Jamie Brandon, a licensed marital and family therapist for Christian Family Institute in Tulsa, Okla., emphasized the need to have an open line of communication with children and to ask what they think, “not just dictate what we think.”

“It’s important to … sincerely ask why they believe the way they believe about a topic and be prepared to offer a different opinion, not force it on them,” she told CP.

“When we try to control our kids, we often invite misbehavior. Christianity, like parenting, is about relationship. If you don’t have a relationship with your children, then they don’t value what you say. You can teach right from wrong, but ultimately they grow up and make their own decisions.”

As parents talk to their children about hair color, hair styles, clothing, music, movies, television programs, video games, websites and books, there isn’t a one size fits all answer in determining which ones are acceptable and which ones are not.

“Parents would like to know the formula so they could just apply the formula and their kid would turn out accordingly,” Smith said. “But we all know life doesn’t work that way.”

Instead, Smith said there needs to be a correlation between three things: a child’s age, the amount of freedom a parent gives and the amount of responsibility the parent requires.

“If I had to draw a picture of this it would look something like a funnel. As children get older and move closer and closer to adulthood – the top of the funnel – there should be a widening of the boundaries that allows kids to begin to take more and more responsibility for themselves.

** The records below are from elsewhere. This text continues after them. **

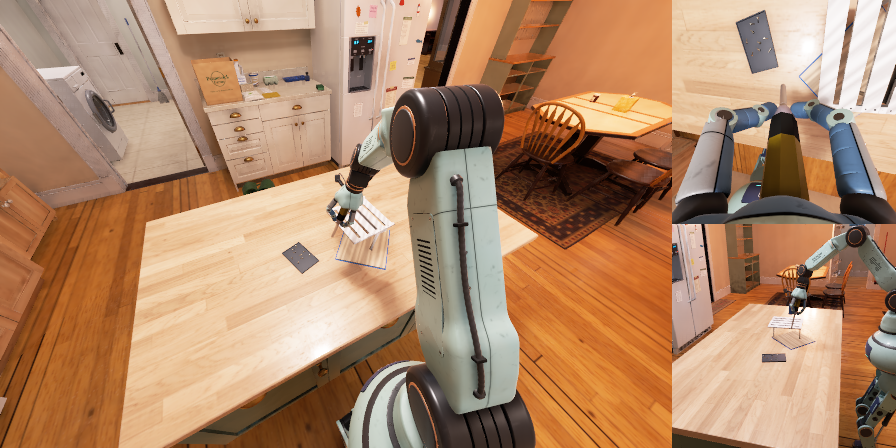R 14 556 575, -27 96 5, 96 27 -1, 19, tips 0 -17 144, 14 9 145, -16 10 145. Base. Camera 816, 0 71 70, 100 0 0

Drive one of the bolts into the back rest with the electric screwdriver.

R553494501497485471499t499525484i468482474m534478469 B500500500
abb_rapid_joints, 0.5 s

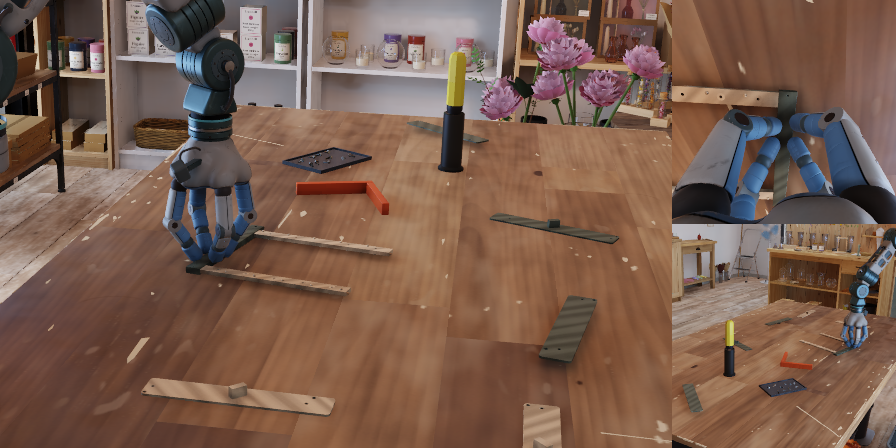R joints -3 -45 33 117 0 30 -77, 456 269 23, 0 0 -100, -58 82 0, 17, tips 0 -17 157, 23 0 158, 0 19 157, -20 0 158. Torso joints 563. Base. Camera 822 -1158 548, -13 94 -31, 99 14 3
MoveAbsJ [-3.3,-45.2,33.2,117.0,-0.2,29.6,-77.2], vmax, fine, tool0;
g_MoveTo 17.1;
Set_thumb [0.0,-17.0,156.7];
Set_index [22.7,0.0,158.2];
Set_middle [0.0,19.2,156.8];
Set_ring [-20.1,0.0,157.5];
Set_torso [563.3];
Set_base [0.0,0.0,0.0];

“Essentially as parents we are trying to successfully raise our kids and then launch them out into adulthood. When parents clamp down on freedom and responsibility in a child it hinders the kid’s ability to move on into the next stage of life and think for themselves.”

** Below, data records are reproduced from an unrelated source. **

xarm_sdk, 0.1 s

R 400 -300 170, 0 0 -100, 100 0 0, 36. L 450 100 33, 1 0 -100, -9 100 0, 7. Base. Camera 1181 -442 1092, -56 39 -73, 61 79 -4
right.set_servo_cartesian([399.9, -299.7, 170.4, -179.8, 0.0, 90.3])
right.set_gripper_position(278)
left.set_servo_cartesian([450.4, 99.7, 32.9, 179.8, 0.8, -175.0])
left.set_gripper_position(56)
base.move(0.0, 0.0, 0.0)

He continued, “Part of the process of a kid taking responsibility for themselves not only involves things like chores, work, school, relationships, time management, etc., but also their ability to take ownership of their own faith. Too many parents don’t allow their kids to work through their own faith, and that’s why so many kids then get to college and are like ‘I’m on my own now ... I will believe whatever I want.’”

Smith is the former college pastor at Bel Air Presbyterian Church in Los Angeles and he said he could see a stark difference between college students whose parents sheltered their kids and those who didn’t.

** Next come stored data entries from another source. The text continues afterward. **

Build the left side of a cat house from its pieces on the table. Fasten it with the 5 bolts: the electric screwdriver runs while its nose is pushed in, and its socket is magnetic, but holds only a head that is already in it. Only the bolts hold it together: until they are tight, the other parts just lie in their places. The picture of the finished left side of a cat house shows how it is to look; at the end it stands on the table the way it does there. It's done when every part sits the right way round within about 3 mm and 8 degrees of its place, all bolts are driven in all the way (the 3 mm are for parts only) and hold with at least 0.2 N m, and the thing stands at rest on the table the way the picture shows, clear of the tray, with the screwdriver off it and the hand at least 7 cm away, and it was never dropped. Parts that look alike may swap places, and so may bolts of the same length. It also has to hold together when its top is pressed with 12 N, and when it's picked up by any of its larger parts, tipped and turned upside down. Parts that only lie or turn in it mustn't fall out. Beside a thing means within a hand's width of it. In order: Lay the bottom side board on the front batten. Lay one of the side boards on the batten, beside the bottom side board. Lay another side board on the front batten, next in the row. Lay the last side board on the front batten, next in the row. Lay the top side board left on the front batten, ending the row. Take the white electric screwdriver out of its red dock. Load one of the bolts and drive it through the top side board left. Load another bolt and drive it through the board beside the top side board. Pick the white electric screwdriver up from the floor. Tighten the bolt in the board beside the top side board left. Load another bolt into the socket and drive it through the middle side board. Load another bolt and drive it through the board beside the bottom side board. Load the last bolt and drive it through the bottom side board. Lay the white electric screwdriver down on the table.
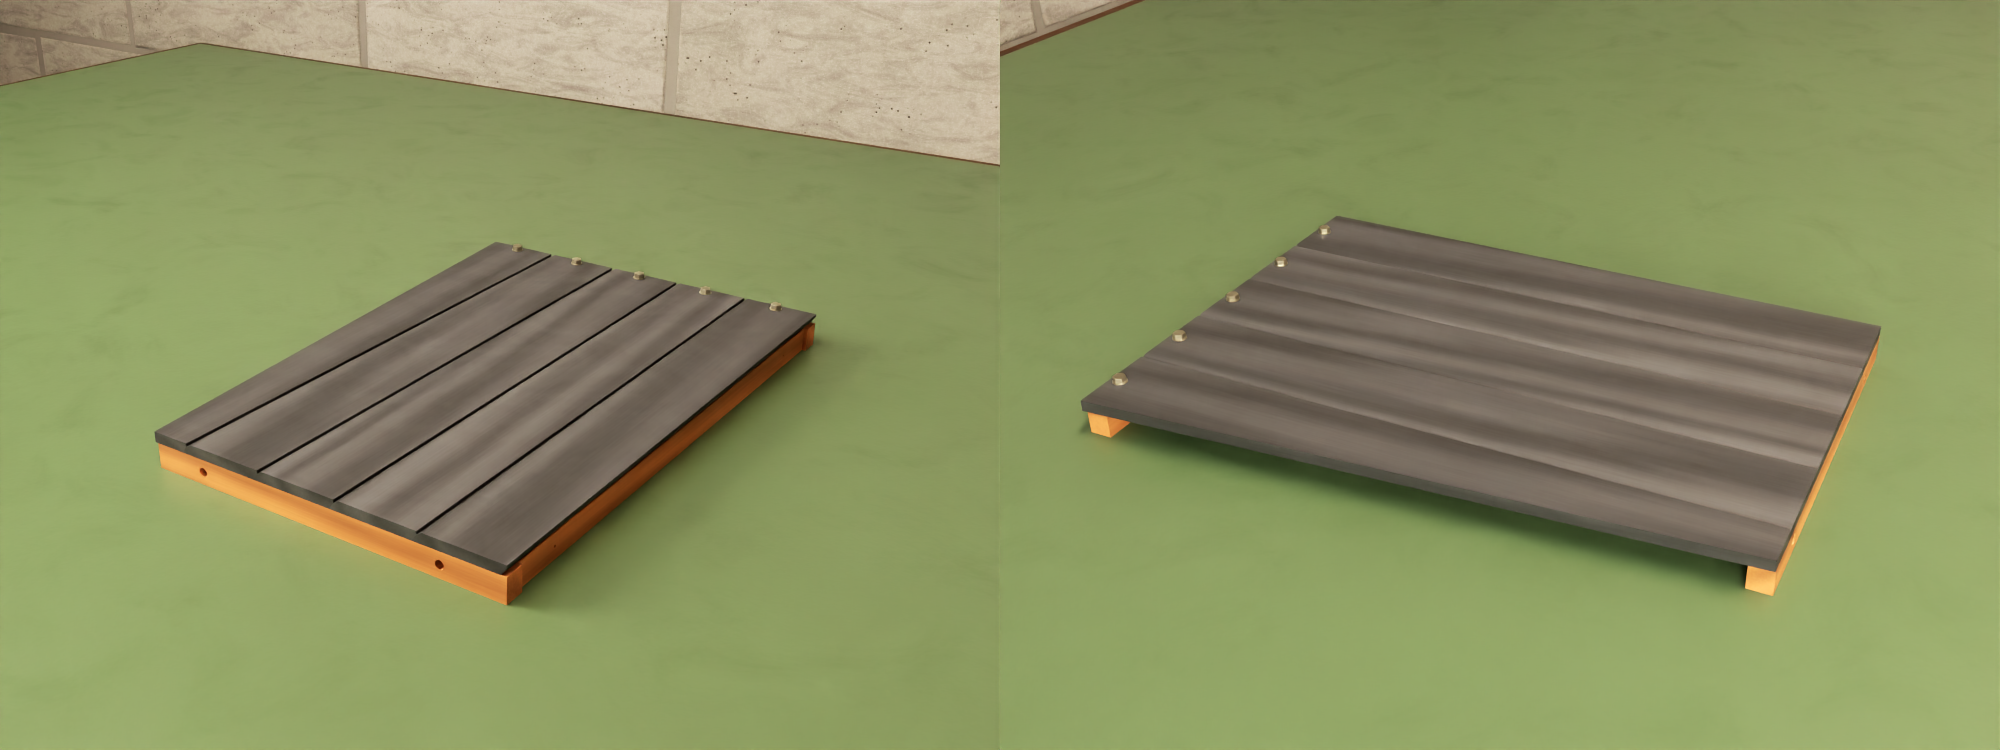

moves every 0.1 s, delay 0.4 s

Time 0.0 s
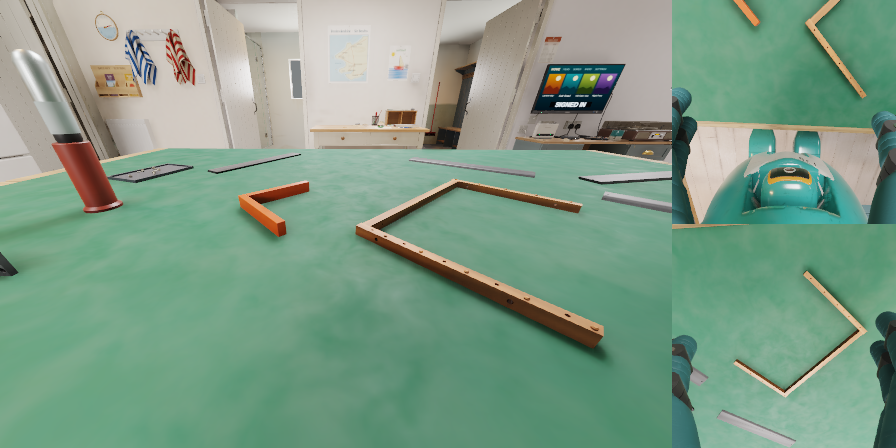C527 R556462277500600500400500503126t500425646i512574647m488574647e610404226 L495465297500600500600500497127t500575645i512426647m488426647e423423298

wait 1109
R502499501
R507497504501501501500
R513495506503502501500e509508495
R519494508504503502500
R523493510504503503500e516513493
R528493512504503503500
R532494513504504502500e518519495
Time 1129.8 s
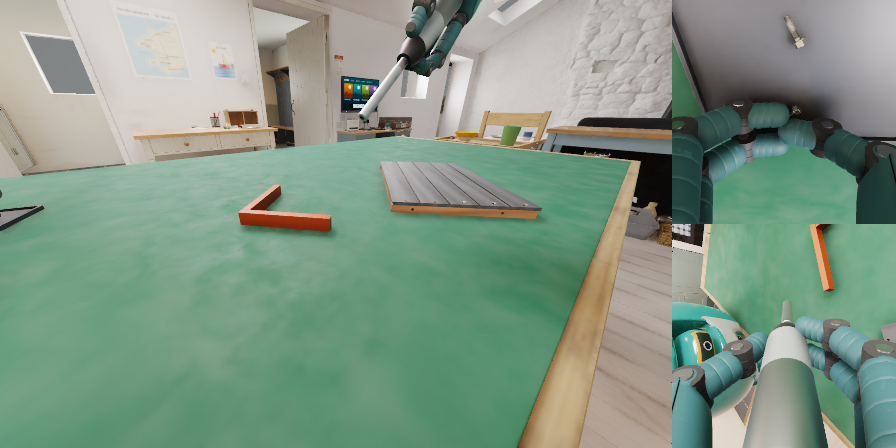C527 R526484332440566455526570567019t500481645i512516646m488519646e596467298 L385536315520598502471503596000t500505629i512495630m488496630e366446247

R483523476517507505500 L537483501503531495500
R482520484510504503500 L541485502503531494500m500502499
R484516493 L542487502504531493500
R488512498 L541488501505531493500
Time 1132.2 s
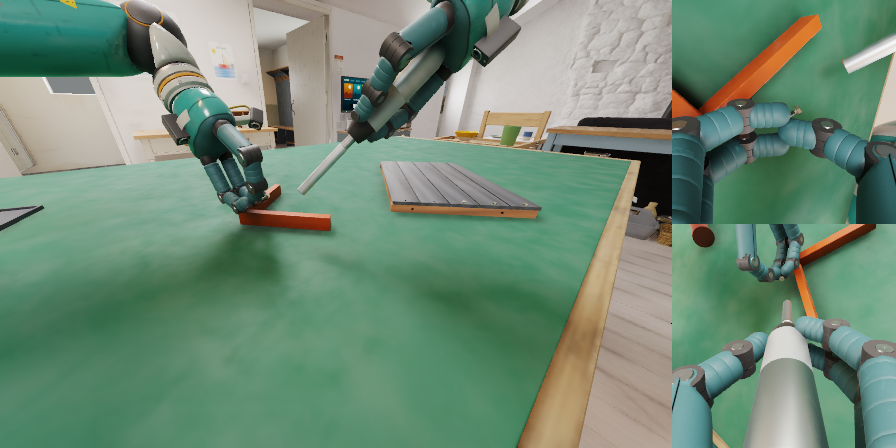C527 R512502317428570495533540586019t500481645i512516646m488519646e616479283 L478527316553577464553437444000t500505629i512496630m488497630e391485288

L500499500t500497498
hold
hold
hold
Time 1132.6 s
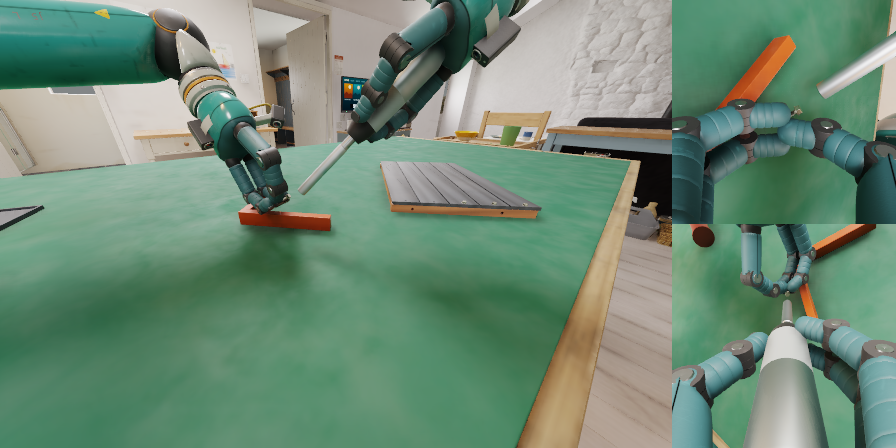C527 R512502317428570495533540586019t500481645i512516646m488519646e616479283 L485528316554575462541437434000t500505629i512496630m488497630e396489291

“Students who had been sheltered by their parents would show up on the campuses of UCLA and USC and their faith would sort of just come crumbling apart over a period of months,” he explained. “The reality that their parents painted for them, and in a sense tried to protect them from, was not what they were witnessing every day on their campuses.”

Of course, that is the last thing a Christian parent wants to see happen and it is an unintended consequence of holding on too tightly sometimes. As parents struggle through these issues, trying to teach their children about the Lord, Brandon acknowledged how difficult their job is.

“Parenting is hard,” she said. “Most are doing the very best they can with any given situation at the time.”